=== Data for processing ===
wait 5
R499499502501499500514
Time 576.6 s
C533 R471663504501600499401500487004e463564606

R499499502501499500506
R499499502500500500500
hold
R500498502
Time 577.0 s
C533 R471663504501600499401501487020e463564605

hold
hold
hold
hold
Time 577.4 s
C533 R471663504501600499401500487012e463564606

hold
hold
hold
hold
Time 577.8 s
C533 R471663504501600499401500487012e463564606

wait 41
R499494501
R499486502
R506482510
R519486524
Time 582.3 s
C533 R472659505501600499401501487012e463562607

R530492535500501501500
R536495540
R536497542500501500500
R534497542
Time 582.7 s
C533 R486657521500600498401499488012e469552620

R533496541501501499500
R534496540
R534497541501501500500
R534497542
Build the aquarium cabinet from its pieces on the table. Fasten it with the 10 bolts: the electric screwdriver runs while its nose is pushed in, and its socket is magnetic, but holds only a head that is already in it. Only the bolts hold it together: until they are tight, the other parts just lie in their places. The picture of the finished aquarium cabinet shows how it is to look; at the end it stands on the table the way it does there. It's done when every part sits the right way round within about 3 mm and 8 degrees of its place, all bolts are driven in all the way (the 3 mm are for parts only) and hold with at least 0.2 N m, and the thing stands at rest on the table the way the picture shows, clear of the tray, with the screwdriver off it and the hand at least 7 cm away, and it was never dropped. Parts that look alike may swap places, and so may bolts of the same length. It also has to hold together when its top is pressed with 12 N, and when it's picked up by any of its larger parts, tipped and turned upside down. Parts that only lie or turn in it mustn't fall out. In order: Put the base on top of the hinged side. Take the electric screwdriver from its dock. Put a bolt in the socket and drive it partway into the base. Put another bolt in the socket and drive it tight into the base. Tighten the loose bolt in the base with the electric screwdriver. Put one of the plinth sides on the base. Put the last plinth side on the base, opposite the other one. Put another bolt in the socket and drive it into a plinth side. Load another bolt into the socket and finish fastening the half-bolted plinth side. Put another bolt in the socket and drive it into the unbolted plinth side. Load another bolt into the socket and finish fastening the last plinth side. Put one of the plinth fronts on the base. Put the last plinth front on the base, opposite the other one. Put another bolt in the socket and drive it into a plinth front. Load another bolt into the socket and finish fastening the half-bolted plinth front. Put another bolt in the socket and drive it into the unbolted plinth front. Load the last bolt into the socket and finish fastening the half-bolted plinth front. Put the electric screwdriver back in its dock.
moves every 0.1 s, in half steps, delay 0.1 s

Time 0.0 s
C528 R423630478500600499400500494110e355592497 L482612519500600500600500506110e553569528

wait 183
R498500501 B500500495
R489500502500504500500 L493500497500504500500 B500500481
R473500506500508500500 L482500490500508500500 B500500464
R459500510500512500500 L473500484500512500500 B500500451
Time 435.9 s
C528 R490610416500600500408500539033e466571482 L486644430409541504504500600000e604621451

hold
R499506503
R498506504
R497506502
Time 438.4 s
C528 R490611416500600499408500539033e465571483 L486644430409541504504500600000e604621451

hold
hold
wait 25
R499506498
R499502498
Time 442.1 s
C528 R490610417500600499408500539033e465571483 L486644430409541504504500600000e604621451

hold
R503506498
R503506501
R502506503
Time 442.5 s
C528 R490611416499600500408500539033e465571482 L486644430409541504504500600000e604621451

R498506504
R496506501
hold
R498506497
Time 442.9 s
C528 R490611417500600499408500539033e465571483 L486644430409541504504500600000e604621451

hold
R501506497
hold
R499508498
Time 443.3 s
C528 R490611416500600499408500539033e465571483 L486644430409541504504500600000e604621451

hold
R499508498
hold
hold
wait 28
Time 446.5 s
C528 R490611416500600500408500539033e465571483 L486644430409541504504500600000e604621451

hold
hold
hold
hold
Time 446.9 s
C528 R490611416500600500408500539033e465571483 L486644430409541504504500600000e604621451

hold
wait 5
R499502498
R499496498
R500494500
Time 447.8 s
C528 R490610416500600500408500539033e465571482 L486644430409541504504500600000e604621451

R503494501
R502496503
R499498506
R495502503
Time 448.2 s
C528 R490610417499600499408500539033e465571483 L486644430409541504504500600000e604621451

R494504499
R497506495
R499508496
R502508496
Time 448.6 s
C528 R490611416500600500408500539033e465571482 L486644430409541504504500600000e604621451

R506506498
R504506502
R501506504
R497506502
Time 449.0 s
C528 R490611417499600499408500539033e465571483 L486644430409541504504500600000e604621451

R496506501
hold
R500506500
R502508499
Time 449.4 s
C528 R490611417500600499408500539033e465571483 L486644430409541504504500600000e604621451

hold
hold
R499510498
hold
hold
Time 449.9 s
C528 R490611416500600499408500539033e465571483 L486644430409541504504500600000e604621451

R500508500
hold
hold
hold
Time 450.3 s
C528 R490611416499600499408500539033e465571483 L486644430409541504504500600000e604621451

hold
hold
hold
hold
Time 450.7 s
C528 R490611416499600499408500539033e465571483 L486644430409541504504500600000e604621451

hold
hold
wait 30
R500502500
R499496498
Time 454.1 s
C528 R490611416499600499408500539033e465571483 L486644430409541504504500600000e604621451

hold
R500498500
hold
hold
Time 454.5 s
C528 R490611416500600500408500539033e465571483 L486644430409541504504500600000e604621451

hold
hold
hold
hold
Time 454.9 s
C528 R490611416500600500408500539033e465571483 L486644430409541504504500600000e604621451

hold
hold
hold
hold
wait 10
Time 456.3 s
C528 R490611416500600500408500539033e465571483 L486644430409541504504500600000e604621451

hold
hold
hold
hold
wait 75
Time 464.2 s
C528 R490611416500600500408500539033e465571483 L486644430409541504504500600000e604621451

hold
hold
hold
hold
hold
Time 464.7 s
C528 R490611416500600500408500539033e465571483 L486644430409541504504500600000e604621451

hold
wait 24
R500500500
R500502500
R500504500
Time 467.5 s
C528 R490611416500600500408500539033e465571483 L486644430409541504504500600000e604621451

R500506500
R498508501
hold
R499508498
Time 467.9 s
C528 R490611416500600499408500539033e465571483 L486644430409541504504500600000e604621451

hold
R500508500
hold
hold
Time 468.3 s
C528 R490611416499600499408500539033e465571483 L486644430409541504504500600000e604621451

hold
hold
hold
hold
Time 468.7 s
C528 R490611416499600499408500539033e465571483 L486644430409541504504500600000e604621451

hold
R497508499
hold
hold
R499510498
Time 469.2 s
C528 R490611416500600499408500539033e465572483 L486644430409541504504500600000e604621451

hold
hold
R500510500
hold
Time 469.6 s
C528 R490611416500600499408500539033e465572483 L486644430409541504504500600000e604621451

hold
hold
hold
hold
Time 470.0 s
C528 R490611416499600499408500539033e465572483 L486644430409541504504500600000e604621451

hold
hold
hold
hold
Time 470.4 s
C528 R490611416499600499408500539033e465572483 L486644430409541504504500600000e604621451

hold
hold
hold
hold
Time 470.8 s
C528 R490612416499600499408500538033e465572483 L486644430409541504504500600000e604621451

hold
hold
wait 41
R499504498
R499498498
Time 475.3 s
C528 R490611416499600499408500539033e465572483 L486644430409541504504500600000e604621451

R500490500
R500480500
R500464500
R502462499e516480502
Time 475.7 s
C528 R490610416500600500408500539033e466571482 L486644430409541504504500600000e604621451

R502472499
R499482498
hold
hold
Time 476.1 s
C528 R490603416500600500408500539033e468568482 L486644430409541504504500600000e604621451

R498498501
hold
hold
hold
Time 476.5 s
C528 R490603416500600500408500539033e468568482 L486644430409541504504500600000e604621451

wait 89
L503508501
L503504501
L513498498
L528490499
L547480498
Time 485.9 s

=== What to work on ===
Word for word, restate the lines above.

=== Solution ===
wait 5
R499499502501499500514
Time 576.6 s
C533 R471663504501600499401500487004e463564606

R499499502501499500506
R499499502500500500500
hold
R500498502
Time 577.0 s
C533 R471663504501600499401501487020e463564605

hold
hold
hold
hold
Time 577.4 s
C533 R471663504501600499401500487012e463564606

hold
hold
hold
hold
Time 577.8 s
C533 R471663504501600499401500487012e463564606

wait 41
R499494501
R499486502
R506482510
R519486524
Time 582.3 s
C533 R472659505501600499401501487012e463562607

R530492535500501501500
R536495540
R536497542500501500500
R534497542
Time 582.7 s
C533 R486657521500600498401499488012e469552620

R533496541501501499500
R534496540
R534497541501501500500
R534497542
Build the aquarium cabinet from its pieces on the table. Fasten it with the 10 bolts: the electric screwdriver runs while its nose is pushed in, and its socket is magnetic, but holds only a head that is already in it. Only the bolts hold it together: until they are tight, the other parts just lie in their places. The picture of the finished aquarium cabinet shows how it is to look; at the end it stands on the table the way it does there. It's done when every part sits the right way round within about 3 mm and 8 degrees of its place, all bolts are driven in all the way (the 3 mm are for parts only) and hold with at least 0.2 N m, and the thing stands at rest on the table the way the picture shows, clear of the tray, with the screwdriver off it and the hand at least 7 cm away, and it was never dropped. Parts that look alike may swap places, and so may bolts of the same length. It also has to hold together when its top is pressed with 12 N, and when it's picked up by any of its larger parts, tipped and turned upside down. Parts that only lie or turn in it mustn't fall out. In order: Put the base on top of the hinged side. Take the electric screwdriver from its dock. Put a bolt in the socket and drive it partway into the base. Put another bolt in the socket and drive it tight into the base. Tighten the loose bolt in the base with the electric screwdriver. Put one of the plinth sides on the base. Put the last plinth side on the base, opposite the other one. Put another bolt in the socket and drive it into a plinth side. Load another bolt into the socket and finish fastening the half-bolted plinth side. Put another bolt in the socket and drive it into the unbolted plinth side. Load another bolt into the socket and finish fastening the last plinth side. Put one of the plinth fronts on the base. Put the last plinth front on the base, opposite the other one. Put another bolt in the socket and drive it into a plinth front. Load another bolt into the socket and finish fastening the half-bolted plinth front. Put another bolt in the socket and drive it into the unbolted plinth front. Load the last bolt into the socket and finish fastening the half-bolted plinth front. Put the electric screwdriver back in its dock.
moves every 0.1 s, in half steps, delay 0.1 s

Time 0.0 s
C528 R423630478500600499400500494110e355592497 L482612519500600500600500506110e553569528

wait 183
R498500501 B500500495
R489500502500504500500 L493500497500504500500 B500500481
R473500506500508500500 L482500490500508500500 B500500464
R459500510500512500500 L473500484500512500500 B500500451
Time 435.9 s
C528 R490610416500600500408500539033e466571482 L486644430409541504504500600000e604621451

hold
R499506503
R498506504
R497506502
Time 438.4 s
C528 R490611416500600499408500539033e465571483 L486644430409541504504500600000e604621451

hold
hold
wait 25
R499506498
R499502498
Time 442.1 s
C528 R490610417500600499408500539033e465571483 L486644430409541504504500600000e604621451

hold
R503506498
R503506501
R502506503
Time 442.5 s
C528 R490611416499600500408500539033e465571482 L486644430409541504504500600000e604621451

R498506504
R496506501
hold
R498506497
Time 442.9 s
C528 R490611417500600499408500539033e465571483 L486644430409541504504500600000e604621451

hold
R501506497
hold
R499508498
Time 443.3 s
C528 R490611416500600499408500539033e465571483 L486644430409541504504500600000e604621451

hold
R499508498
hold
hold
wait 28
Time 446.5 s
C528 R490611416500600500408500539033e465571483 L486644430409541504504500600000e604621451

hold
hold
hold
hold
Time 446.9 s
C528 R490611416500600500408500539033e465571483 L486644430409541504504500600000e604621451

hold
wait 5
R499502498
R499496498
R500494500
Time 447.8 s
C528 R490610416500600500408500539033e465571482 L486644430409541504504500600000e604621451

R503494501
R502496503
R499498506
R495502503
Time 448.2 s
C528 R490610417499600499408500539033e465571483 L486644430409541504504500600000e604621451

R494504499
R497506495
R499508496
R502508496
Time 448.6 s
C528 R490611416500600500408500539033e465571482 L486644430409541504504500600000e604621451

R506506498
R504506502
R501506504
R497506502
Time 449.0 s
C528 R490611417499600499408500539033e465571483 L486644430409541504504500600000e604621451

R496506501
hold
R500506500
R502508499
Time 449.4 s
C528 R490611417500600499408500539033e465571483 L486644430409541504504500600000e604621451

hold
hold
R499510498
hold
hold
Time 449.9 s
C528 R490611416500600499408500539033e465571483 L486644430409541504504500600000e604621451

R500508500
hold
hold
hold
Time 450.3 s
C528 R490611416499600499408500539033e465571483 L486644430409541504504500600000e604621451

hold
hold
hold
hold
Time 450.7 s
C528 R490611416499600499408500539033e465571483 L486644430409541504504500600000e604621451

hold
hold
wait 30
R500502500
R499496498
Time 454.1 s
C528 R490611416499600499408500539033e465571483 L486644430409541504504500600000e604621451

hold
R500498500
hold
hold
Time 454.5 s
C528 R490611416500600500408500539033e465571483 L486644430409541504504500600000e604621451

hold
hold
hold
hold
Time 454.9 s
C528 R490611416500600500408500539033e465571483 L486644430409541504504500600000e604621451

hold
hold
hold
hold
wait 10
Time 456.3 s
C528 R490611416500600500408500539033e465571483 L486644430409541504504500600000e604621451

hold
hold
hold
hold
wait 75
Time 464.2 s
C528 R490611416500600500408500539033e465571483 L486644430409541504504500600000e604621451

hold
hold
hold
hold
hold
Time 464.7 s
C528 R490611416500600500408500539033e465571483 L486644430409541504504500600000e604621451

hold
wait 24
R500500500
R500502500
R500504500
Time 467.5 s
C528 R490611416500600500408500539033e465571483 L486644430409541504504500600000e604621451

R500506500
R498508501
hold
R499508498
Time 467.9 s
C528 R490611416500600499408500539033e465571483 L486644430409541504504500600000e604621451

hold
R500508500
hold
hold
Time 468.3 s
C528 R490611416499600499408500539033e465571483 L486644430409541504504500600000e604621451

hold
hold
hold
hold
Time 468.7 s
C528 R490611416499600499408500539033e465571483 L486644430409541504504500600000e604621451

hold
R497508499
hold
hold
R499510498
Time 469.2 s
C528 R490611416500600499408500539033e465572483 L486644430409541504504500600000e604621451

hold
hold
R500510500
hold
Time 469.6 s
C528 R490611416500600499408500539033e465572483 L486644430409541504504500600000e604621451

hold
hold
hold
hold
Time 470.0 s
C528 R490611416499600499408500539033e465572483 L486644430409541504504500600000e604621451

hold
hold
hold
hold
Time 470.4 s
C528 R490611416499600499408500539033e465572483 L486644430409541504504500600000e604621451

hold
hold
hold
hold
Time 470.8 s
C528 R490612416499600499408500538033e465572483 L486644430409541504504500600000e604621451

hold
hold
wait 41
R499504498
R499498498
Time 475.3 s
C528 R490611416499600499408500539033e465572483 L486644430409541504504500600000e604621451

R500490500
R500480500
R500464500
R502462499e516480502
Time 475.7 s
C528 R490610416500600500408500539033e466571482 L486644430409541504504500600000e604621451

R502472499
R499482498
hold
hold
Time 476.1 s
C528 R490603416500600500408500539033e468568482 L486644430409541504504500600000e604621451

R498498501
hold
hold
hold
Time 476.5 s
C528 R490603416500600500408500539033e468568482 L486644430409541504504500600000e604621451

wait 89
L503508501
L503504501
L513498498
L528490499
L547480498
Time 485.9 s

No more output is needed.